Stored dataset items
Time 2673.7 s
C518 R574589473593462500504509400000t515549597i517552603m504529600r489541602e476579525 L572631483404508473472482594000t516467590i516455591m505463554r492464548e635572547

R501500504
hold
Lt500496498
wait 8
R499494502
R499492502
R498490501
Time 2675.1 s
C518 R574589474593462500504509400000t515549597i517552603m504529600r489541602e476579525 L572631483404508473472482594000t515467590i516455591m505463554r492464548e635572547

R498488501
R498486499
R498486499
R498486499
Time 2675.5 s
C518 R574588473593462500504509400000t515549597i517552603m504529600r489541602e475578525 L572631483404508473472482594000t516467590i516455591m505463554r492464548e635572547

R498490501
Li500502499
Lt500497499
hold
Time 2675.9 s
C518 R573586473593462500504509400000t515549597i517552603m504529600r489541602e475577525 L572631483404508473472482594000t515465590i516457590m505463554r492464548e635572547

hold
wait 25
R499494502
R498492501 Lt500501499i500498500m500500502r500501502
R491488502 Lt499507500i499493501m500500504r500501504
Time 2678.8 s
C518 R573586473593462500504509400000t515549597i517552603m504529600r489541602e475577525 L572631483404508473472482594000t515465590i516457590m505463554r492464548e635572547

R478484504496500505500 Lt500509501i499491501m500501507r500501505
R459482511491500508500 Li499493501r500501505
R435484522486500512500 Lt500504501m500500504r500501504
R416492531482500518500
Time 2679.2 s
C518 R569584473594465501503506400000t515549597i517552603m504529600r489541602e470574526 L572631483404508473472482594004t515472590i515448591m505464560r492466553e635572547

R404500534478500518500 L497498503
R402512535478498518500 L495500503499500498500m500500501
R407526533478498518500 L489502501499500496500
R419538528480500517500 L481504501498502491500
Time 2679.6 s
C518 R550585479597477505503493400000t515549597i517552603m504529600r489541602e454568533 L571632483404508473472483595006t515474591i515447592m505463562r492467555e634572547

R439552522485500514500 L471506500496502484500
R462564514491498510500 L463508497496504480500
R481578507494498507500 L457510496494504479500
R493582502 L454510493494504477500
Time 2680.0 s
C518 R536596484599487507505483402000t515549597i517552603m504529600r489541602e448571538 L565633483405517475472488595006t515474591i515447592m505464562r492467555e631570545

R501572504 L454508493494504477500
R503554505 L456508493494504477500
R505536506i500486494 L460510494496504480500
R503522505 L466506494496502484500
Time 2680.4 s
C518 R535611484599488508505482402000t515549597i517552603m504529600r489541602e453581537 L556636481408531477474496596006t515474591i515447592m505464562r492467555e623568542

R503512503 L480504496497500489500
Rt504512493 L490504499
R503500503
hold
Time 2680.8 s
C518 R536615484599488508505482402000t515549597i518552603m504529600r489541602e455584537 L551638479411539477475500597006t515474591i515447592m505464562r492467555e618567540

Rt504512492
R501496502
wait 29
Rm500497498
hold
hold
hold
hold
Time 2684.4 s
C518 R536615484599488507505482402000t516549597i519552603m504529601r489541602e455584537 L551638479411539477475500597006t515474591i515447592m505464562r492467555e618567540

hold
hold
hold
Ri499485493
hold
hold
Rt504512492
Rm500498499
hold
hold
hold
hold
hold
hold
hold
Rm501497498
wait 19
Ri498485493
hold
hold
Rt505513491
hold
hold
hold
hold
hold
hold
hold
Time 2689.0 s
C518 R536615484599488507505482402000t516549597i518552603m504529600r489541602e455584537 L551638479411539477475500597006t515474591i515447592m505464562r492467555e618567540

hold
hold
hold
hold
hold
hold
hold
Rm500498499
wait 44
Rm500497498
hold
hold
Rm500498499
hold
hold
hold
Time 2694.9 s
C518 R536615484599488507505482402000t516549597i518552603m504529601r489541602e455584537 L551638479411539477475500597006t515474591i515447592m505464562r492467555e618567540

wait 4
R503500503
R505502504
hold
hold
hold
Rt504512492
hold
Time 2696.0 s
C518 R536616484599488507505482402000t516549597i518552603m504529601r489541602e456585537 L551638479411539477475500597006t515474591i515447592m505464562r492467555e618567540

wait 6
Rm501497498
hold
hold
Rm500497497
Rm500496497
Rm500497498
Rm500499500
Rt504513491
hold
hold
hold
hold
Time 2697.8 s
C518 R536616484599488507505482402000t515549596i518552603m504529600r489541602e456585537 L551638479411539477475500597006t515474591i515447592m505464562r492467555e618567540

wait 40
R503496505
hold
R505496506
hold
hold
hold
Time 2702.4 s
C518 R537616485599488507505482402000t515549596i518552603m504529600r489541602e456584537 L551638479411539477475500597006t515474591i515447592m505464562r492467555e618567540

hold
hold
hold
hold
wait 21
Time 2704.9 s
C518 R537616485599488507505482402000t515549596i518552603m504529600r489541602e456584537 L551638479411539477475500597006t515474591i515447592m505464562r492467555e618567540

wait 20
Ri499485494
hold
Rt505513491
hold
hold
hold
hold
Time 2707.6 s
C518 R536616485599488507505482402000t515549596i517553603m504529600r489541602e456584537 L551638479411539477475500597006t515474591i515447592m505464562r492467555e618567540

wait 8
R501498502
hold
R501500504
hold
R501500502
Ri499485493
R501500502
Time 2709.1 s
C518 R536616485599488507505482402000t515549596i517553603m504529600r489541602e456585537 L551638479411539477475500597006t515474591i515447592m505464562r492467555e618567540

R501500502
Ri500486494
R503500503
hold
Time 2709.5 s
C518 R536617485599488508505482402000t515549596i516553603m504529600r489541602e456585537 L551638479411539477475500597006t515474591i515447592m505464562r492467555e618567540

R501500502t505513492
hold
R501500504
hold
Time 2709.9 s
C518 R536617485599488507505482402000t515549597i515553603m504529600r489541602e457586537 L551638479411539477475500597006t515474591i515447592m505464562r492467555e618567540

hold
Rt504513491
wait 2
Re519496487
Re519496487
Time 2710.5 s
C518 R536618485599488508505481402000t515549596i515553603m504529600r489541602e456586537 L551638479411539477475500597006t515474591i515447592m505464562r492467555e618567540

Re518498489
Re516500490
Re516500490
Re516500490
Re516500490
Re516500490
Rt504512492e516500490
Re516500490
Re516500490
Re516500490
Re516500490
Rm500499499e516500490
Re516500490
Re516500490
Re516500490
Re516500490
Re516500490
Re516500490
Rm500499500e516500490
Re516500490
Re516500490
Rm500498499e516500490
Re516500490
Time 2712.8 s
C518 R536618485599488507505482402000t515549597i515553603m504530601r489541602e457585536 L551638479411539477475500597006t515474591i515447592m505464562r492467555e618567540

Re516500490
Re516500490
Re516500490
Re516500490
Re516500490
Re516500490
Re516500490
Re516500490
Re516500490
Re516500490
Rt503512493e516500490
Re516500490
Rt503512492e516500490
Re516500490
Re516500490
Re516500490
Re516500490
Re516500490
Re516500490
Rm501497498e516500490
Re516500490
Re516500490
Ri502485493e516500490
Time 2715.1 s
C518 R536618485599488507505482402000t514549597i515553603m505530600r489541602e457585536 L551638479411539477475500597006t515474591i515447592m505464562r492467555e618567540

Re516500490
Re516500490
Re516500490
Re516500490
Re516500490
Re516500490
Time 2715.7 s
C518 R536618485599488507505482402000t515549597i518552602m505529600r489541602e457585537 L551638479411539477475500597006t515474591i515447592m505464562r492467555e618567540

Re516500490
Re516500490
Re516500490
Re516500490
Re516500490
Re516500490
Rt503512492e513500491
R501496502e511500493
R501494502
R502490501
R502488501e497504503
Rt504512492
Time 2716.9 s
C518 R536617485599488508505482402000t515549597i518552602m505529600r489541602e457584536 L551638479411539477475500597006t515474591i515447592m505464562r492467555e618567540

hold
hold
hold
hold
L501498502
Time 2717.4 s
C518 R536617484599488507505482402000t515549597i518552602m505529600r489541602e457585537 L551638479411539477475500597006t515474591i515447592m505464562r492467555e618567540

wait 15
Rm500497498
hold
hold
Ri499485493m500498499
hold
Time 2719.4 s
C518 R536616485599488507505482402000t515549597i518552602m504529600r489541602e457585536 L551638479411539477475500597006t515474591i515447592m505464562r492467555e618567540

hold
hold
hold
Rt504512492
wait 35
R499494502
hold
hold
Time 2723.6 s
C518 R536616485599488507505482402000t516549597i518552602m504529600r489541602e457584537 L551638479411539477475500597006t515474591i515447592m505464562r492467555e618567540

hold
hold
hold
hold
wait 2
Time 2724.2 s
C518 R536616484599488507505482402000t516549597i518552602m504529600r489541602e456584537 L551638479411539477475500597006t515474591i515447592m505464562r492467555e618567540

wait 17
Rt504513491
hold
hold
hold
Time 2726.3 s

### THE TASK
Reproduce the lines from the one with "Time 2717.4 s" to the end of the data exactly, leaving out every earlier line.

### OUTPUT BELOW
Time 2717.4 s
C518 R536617484599488507505482402000t515549597i518552602m505529600r489541602e457585537 L551638479411539477475500597006t515474591i515447592m505464562r492467555e618567540

wait 15
Rm500497498
hold
hold
Ri499485493m500498499
hold
Time 2719.4 s
C518 R536616485599488507505482402000t515549597i518552602m504529600r489541602e457585536 L551638479411539477475500597006t515474591i515447592m505464562r492467555e618567540

hold
hold
hold
Rt504512492
wait 35
R499494502
hold
hold
Time 2723.6 s
C518 R536616485599488507505482402000t516549597i518552602m504529600r489541602e457584537 L551638479411539477475500597006t515474591i515447592m505464562r492467555e618567540

hold
hold
hold
hold
wait 2
Time 2724.2 s
C518 R536616484599488507505482402000t516549597i518552602m504529600r489541602e456584537 L551638479411539477475500597006t515474591i515447592m505464562r492467555e618567540

wait 17
Rt504513491
hold
hold
hold
Time 2726.3 s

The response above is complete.